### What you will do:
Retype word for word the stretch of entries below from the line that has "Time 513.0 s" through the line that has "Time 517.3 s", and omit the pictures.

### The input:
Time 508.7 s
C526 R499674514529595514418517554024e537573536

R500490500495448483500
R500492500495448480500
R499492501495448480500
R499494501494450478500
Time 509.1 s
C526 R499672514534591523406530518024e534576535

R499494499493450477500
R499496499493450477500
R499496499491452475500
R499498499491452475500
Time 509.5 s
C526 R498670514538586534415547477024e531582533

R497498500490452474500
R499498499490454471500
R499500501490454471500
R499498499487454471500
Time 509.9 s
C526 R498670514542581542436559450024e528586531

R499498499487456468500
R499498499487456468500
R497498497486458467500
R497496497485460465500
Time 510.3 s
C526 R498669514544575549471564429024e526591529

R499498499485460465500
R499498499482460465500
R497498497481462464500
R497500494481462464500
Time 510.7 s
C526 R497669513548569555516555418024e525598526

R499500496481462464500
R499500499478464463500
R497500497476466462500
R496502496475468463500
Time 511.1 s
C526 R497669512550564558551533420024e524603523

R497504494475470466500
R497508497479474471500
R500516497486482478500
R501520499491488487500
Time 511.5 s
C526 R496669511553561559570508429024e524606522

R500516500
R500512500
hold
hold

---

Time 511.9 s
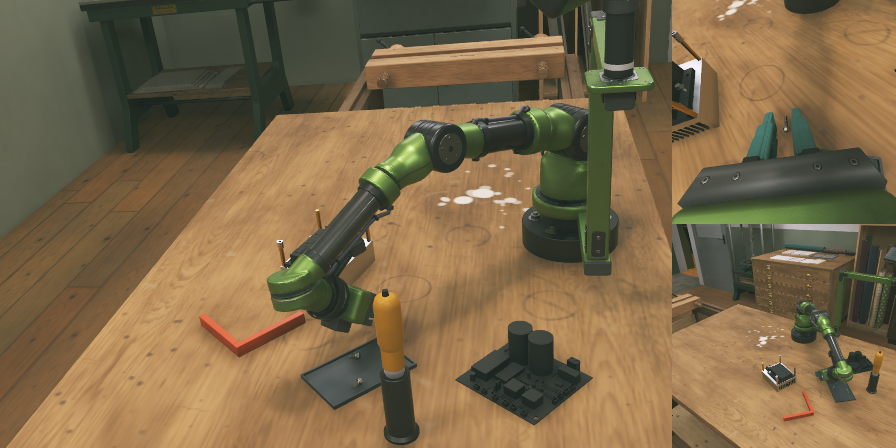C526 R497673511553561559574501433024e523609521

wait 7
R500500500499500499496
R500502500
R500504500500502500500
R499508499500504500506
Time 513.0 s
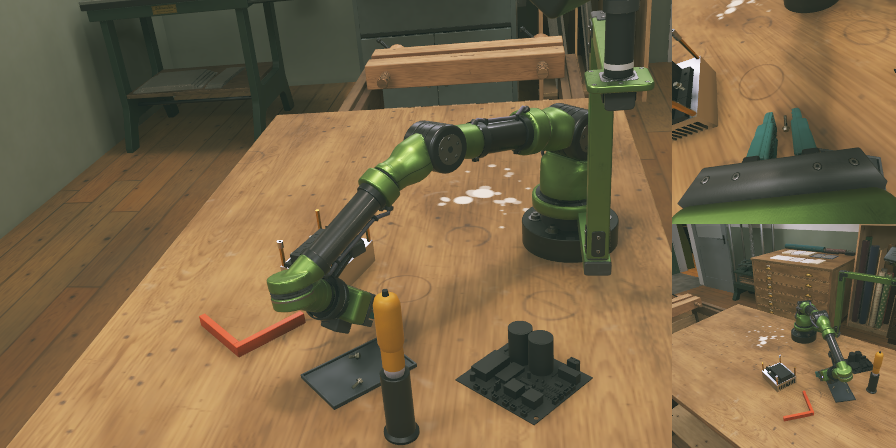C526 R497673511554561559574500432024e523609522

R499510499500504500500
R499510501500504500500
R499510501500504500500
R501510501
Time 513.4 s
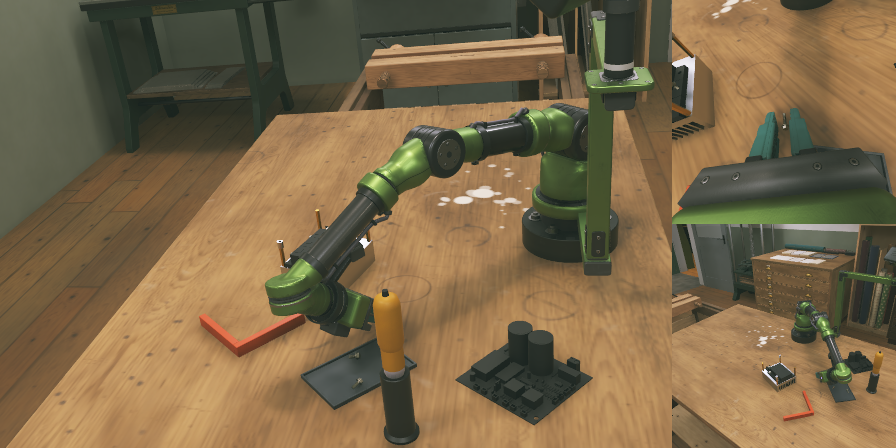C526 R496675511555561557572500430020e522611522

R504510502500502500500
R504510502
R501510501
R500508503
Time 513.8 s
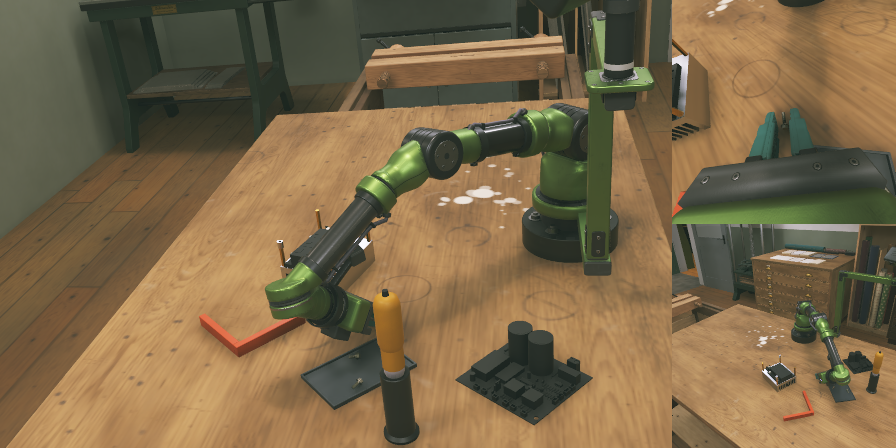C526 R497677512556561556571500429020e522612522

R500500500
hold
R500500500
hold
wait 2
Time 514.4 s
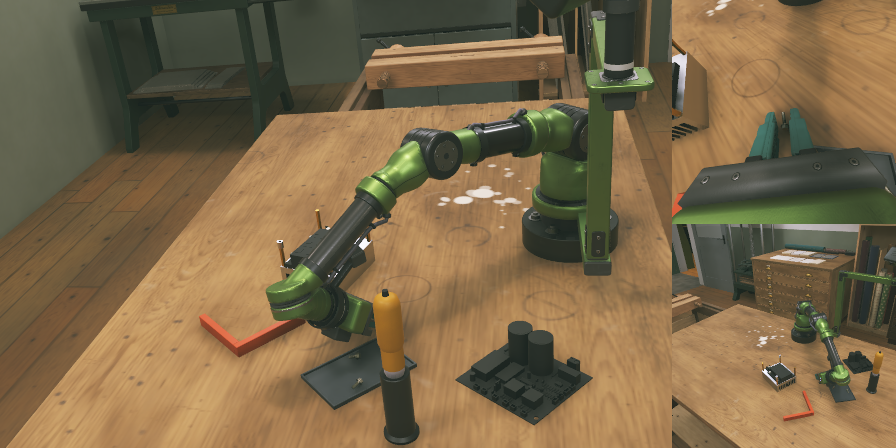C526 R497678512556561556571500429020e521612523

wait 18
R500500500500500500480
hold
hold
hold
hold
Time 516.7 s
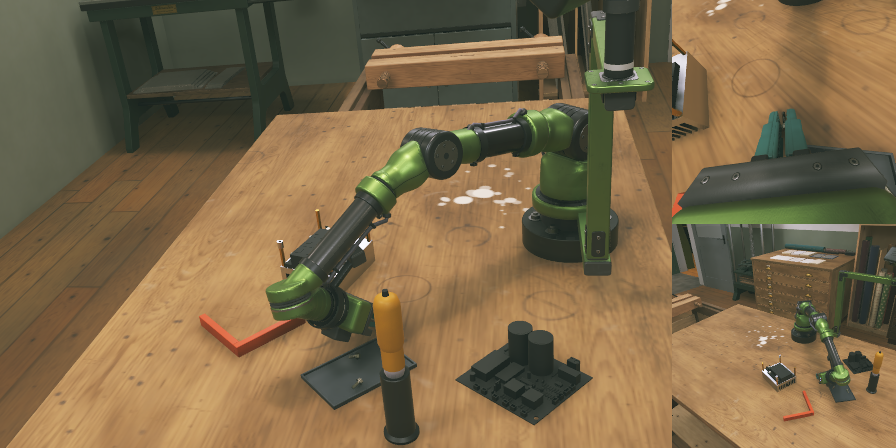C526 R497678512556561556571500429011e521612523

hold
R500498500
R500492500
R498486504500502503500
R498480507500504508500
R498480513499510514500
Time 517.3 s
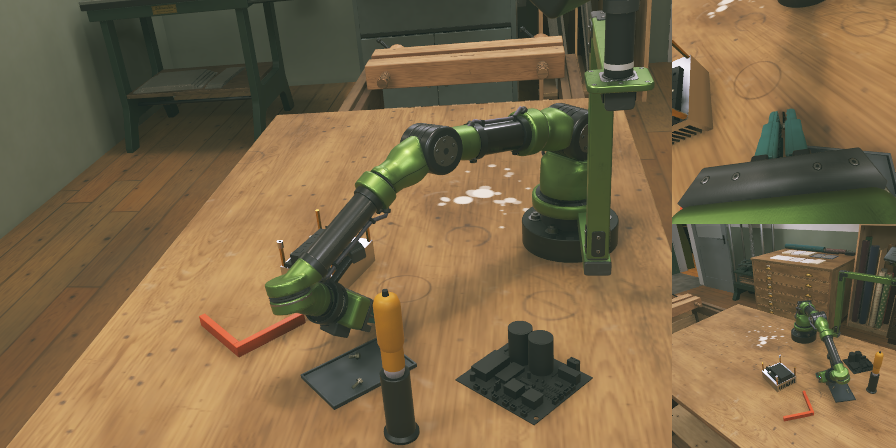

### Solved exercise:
Time 513.0 s
C526 R497673511554561559574500432024e523609522

R499510499500504500500
R499510501500504500500
R499510501500504500500
R501510501
Time 513.4 s
C526 R496675511555561557572500430020e522611522

R504510502500502500500
R504510502
R501510501
R500508503
Time 513.8 s
C526 R497677512556561556571500429020e522612522

R500500500
hold
R500500500
hold
wait 2
Time 514.4 s
C526 R497678512556561556571500429020e521612523

wait 18
R500500500500500500480
hold
hold
hold
hold
Time 516.7 s
C526 R497678512556561556571500429011e521612523

hold
R500498500
R500492500
R498486504500502503500
R498480507500504508500
R498480513499510514500
Time 517.3 s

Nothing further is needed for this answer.